Background: Although hundreds of thousands of infants are infected each year by HIV-1 through mother-to-child transmission (MTCT), the route of HIV-1 MTCT is not well understood. Intrauterine and intrapartum HIV-1 infection could occur through birth canal exposure or transplacental HIV-1 passage. The latter could involve HIV-1 trafficking through an intact cellular barrier or through breaches in the placental barrier. Our group has previously shown that placental micro-transfusions are associated with intrapartum MTCT. In this study, we measure placental micro-transfusions by quantifying the amount of maternal DNA present in umbilical cord blood.

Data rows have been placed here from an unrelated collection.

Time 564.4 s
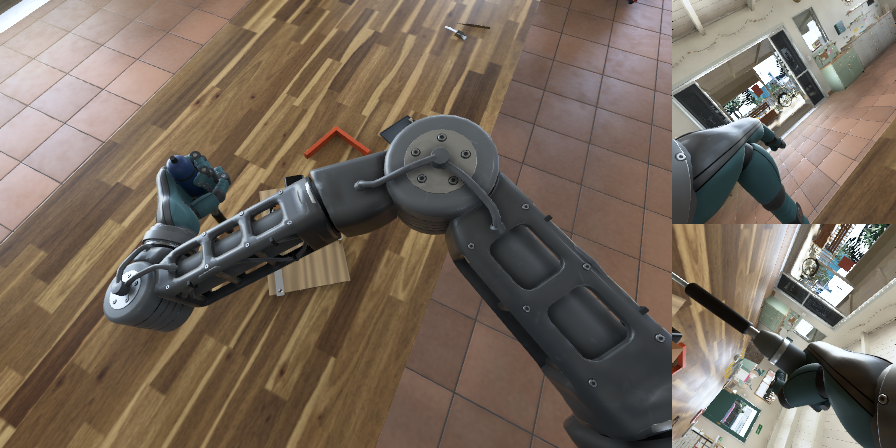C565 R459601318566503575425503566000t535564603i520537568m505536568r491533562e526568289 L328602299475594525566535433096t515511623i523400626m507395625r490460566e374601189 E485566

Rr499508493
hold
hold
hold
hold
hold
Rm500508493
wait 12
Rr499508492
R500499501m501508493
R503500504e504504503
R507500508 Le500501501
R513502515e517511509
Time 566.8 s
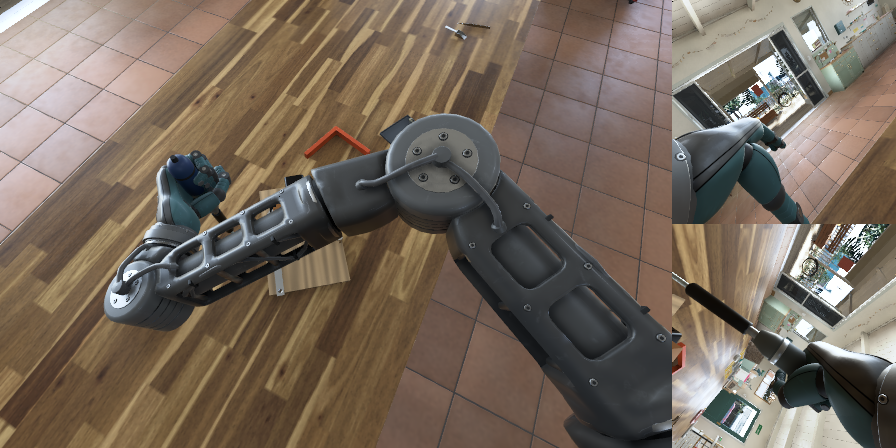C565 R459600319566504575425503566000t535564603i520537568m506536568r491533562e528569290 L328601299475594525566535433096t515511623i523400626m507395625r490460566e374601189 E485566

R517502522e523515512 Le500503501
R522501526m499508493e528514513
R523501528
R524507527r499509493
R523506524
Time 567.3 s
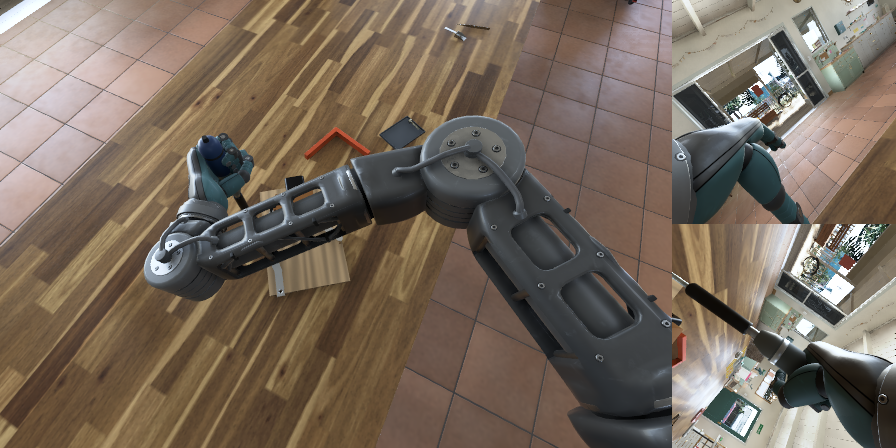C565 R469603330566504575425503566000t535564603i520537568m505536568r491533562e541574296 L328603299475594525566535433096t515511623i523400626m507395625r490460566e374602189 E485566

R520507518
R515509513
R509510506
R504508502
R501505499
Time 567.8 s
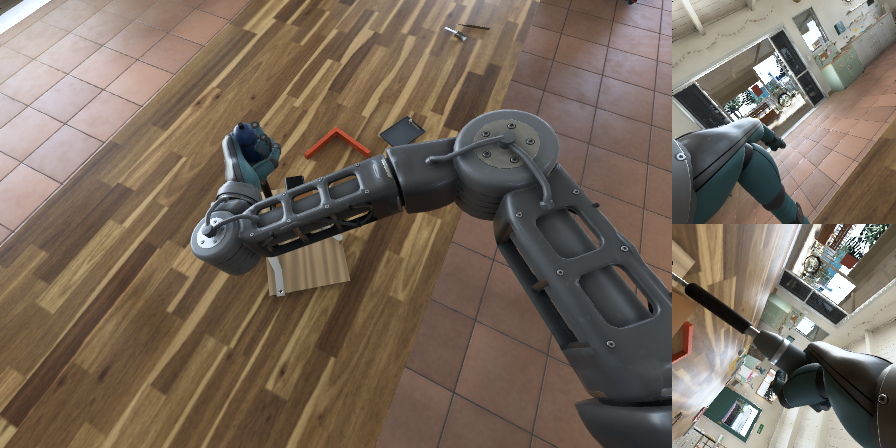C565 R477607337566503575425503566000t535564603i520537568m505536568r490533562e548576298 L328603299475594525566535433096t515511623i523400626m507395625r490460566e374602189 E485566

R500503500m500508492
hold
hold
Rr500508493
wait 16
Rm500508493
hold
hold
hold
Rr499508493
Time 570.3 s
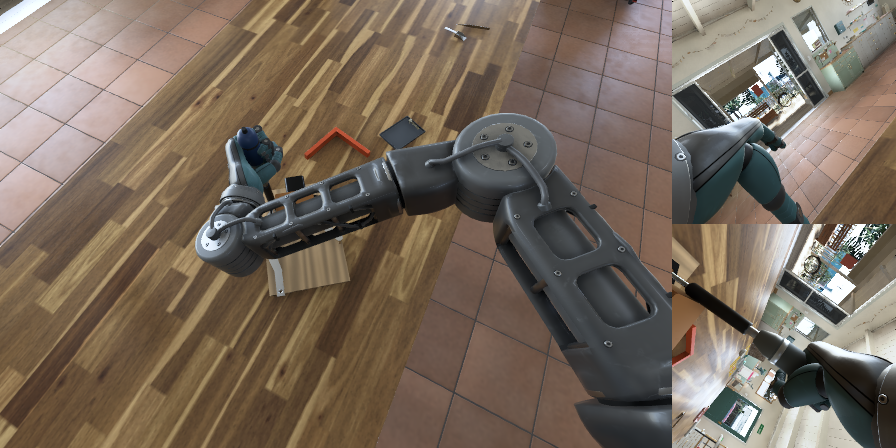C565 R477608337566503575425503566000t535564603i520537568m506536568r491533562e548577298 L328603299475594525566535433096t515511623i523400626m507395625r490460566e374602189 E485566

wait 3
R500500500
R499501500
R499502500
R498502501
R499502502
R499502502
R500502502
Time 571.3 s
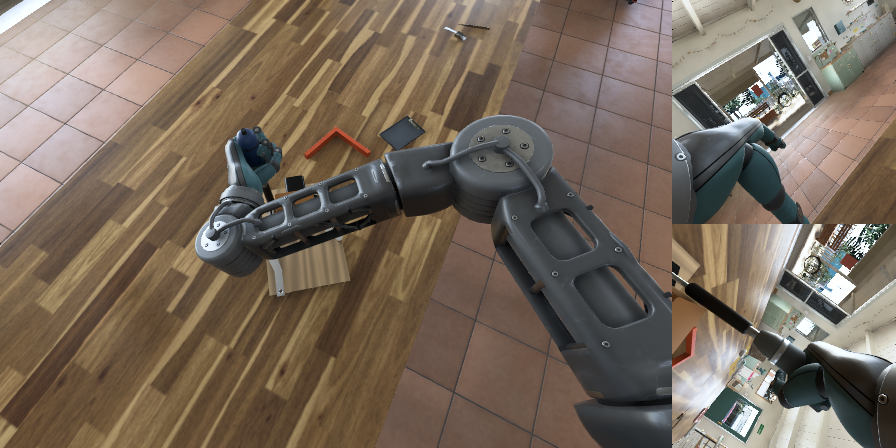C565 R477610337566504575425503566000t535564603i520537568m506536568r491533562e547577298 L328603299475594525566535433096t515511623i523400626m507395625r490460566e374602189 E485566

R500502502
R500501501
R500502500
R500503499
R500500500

Methods:  Matched maternal and umbilical cord genomic DNA was available from 328 of the 565 HIV-1⁺ women who vaginally delivered live, singleton infants with a definitive HIV-1 result 6 weeks post partum. Matched pairs were screened by polymerase chain reaction (PCR) to identify discordant ACE and GSTM1 alleles. We considered 91 pairs informative, meaning that the maternal isolate contained an ACE or GSTM1 allele not present in the infant (69 non-transmitters, 13 in utero-infected, and 9 intrapartum infected). The amount of maternal DNA present in the umbilical cord of informative pairs was quantified with real-time PCR and normalized to the amount of total genomic DNA. Associations were tested with the Wilcoxon-rank sum test.

Results:  As expected, maternal DNA was significantly higher in cord blood of intrapartum-infected infants than of uninfected infants (p = 0.02). Elevated amounts of maternal/fetal DNA admixture were associated with low birth weight (<2500 g; p = 0.02), preterm delivery (<37 weeks; p = 0.005), and low CD4 T cell count (<200 copies/mL; p = 0.04). Admixture was non-significantly associated with intrauterine MTCT (p = 0.06) and not associated with the following characteristics (p >0.2):  delayed placental delivery, visible placental tears, sex of the newborn, vaginal/vulval tears, episiotomy, syphilis sero-reactivity, rupture of membranes >4 hours, labor >10 hours, chorioamnionitis, the presence of placental Plasmodium falciparum parasites, high HIV-1 RNA concentration, primigravidity, or low placental weight.

Conclusions:  These data confirm our previous observation of the association between intrapartum MTCT and placental micro-transfusion. The associations between placental micro-transfusion, intrauterine MTCT, low CD4 count, and poor birth outcome should be followed-up in a larger study.